Despite the growing frustration among would-be medical marijuana patients like Mooney, it might not be time to lose heart entirely -- so says Ali Nagib, the assistant director for the Illinois arm of the National Organization for the Reform of Marijuana Laws, a nonprofit advocacy group.
“Other than the fact that for many patients, any delay is too long, it’s not an unexpected delay for people who have been following it,” Nagib said. “If you go back and listen to floor debates in 2013, they were anticipating -- even at that time -- a year of rulemaking. In that sense, it’s not unexpected [the licensing has] taken that long."
But with a gubernatorial administration hand-off less than a week away, continued delays to the business licensing could see new variables emerge in an already complex landscape.
“We don’t expect any major changes to the rules under [Rauner]," Nagib noted. "We simply don’t know how he’s going to implement this law. There are a lot of ways he could obstruct it if he chooses, and there are a lot of ways he could expedite it, too.”
Neither Quinn nor Rauner's office immediately replied when reached for comment.
Regardless of which administration issues the business licenses, Nagib said Illinois' medical marijuana patients are effectively "all dressed up, with no place to go."
Katelyn Harper, a 23-year-old Chicagoan who suffers from Crohn’s disease, told HuffPost she's not surprised by the long wait for medical marijuana access but remains hopeful that policy makers will avoid unnecessary delays.
“We are real people who have real lives, real jobs, friends, family," Harper said of her fellow patients who suffer from chronic illness. "[Medical marijuana] will not just benefit patients, it’ll benefit all of those people, too."
On the spectrum of states handling weed legislation, those like California and Colorado -- which legalized medical marijuana but have fewer regulations on the substance than Illinois does -- moved fastest from legalization to actual access, according to Nagib.
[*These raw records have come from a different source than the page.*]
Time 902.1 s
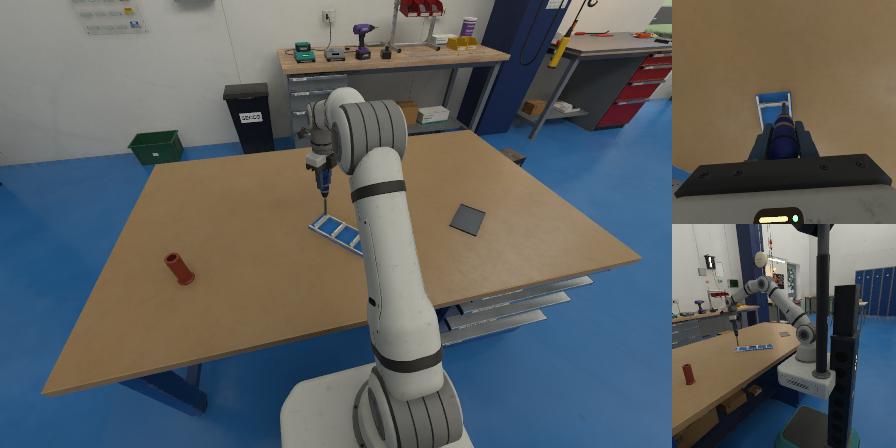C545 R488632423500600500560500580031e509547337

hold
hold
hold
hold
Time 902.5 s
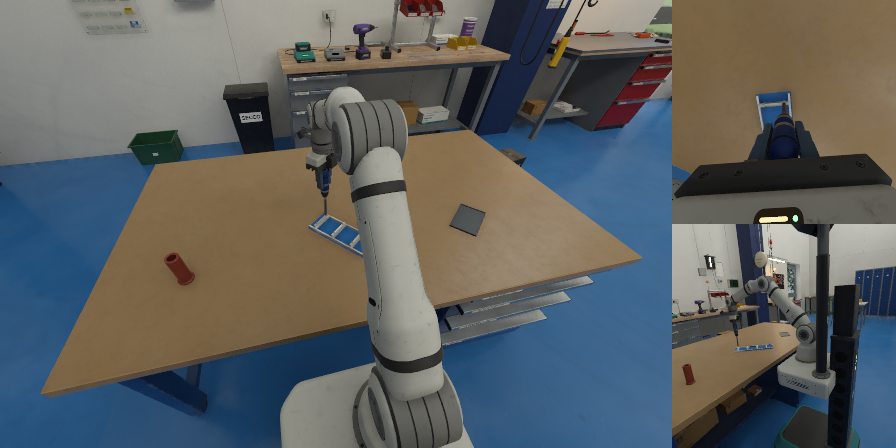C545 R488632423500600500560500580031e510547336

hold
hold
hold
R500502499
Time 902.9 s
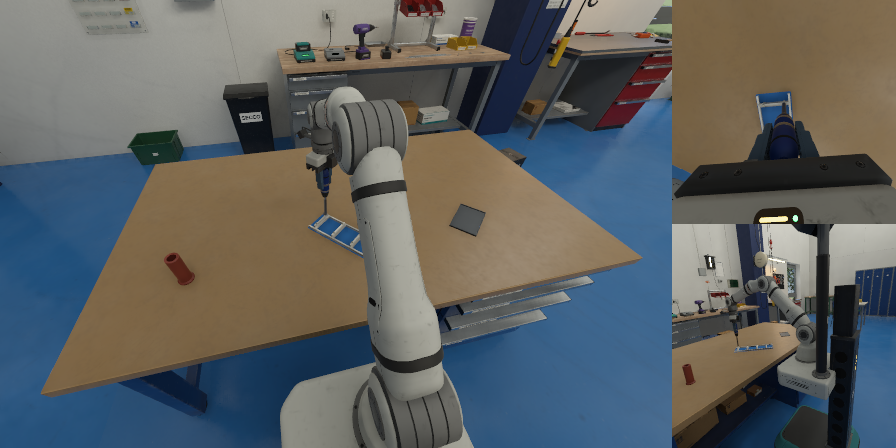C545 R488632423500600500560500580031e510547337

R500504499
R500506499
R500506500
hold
At the other end of the spectrum is Massachusetts, still waiting on access to medical marijuana despite voters overwhelmingly approving it on a ballot measure more than two years ago.
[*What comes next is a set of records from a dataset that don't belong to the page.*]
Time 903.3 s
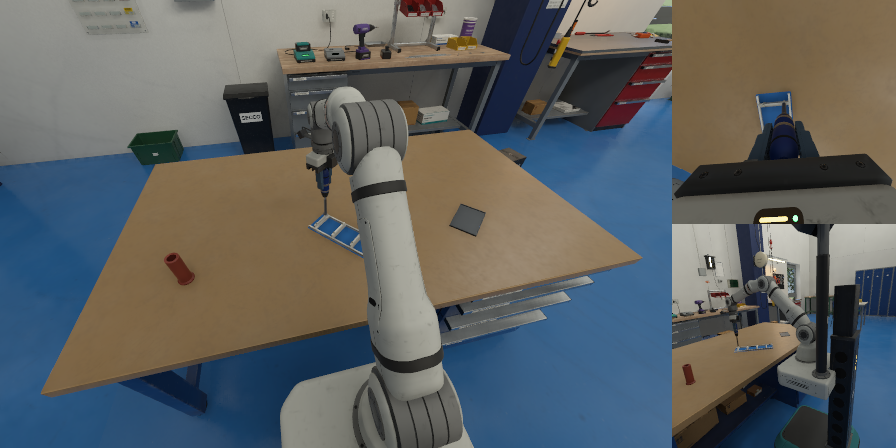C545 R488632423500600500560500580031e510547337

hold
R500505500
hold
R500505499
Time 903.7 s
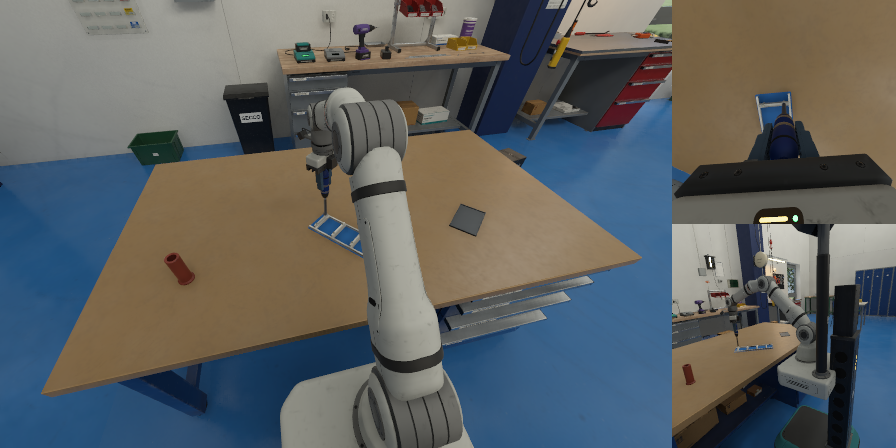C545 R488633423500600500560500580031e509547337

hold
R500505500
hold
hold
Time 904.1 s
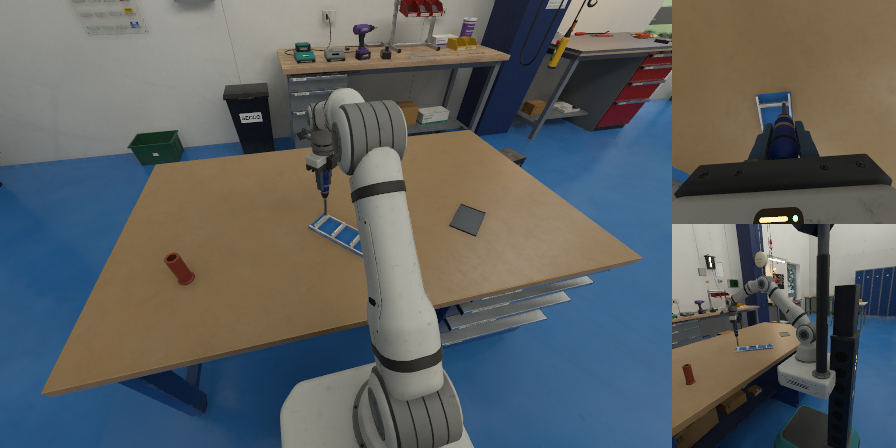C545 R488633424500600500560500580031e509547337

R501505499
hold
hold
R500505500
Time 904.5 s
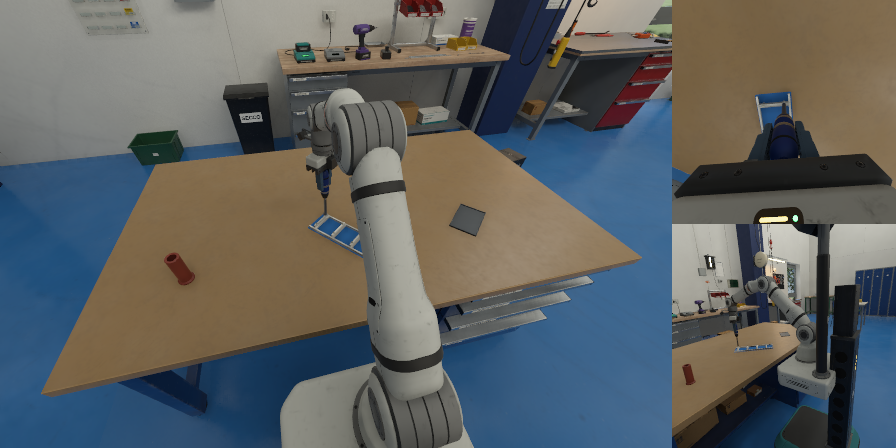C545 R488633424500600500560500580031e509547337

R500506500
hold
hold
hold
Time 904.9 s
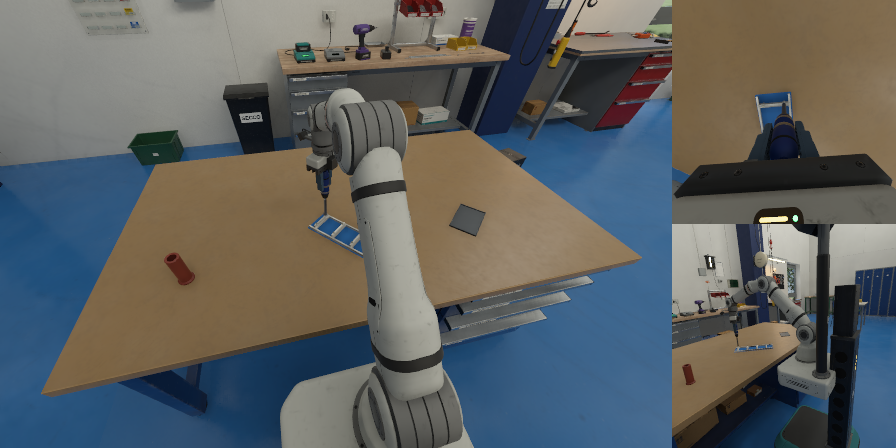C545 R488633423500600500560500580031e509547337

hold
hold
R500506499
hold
"One criticism was that [Illinois' law] doesn’t allow for home cultivation," Nagib said. "If that provision had been in this bill, patients could have access already.”
Mooney said the dearth of licensed marijuana businesses in Illinois means patients are being denied not only access to the drug, but guidance as to which strains will best help certain conditions.
“For my multiple sclerosis, I’ve found [specific types of marijuana] very helpful,” Mooney said, noting that without licensed dispensaries, finding and using the best strain is a challenge. “I just have to scour the streets for my Maui Waui," she added, referring to the name of a strain of marijuana.
Nagib said most advocates and lawmakers are anticipating that patients will have medical marijuana access sometime between late spring and early fall of this year.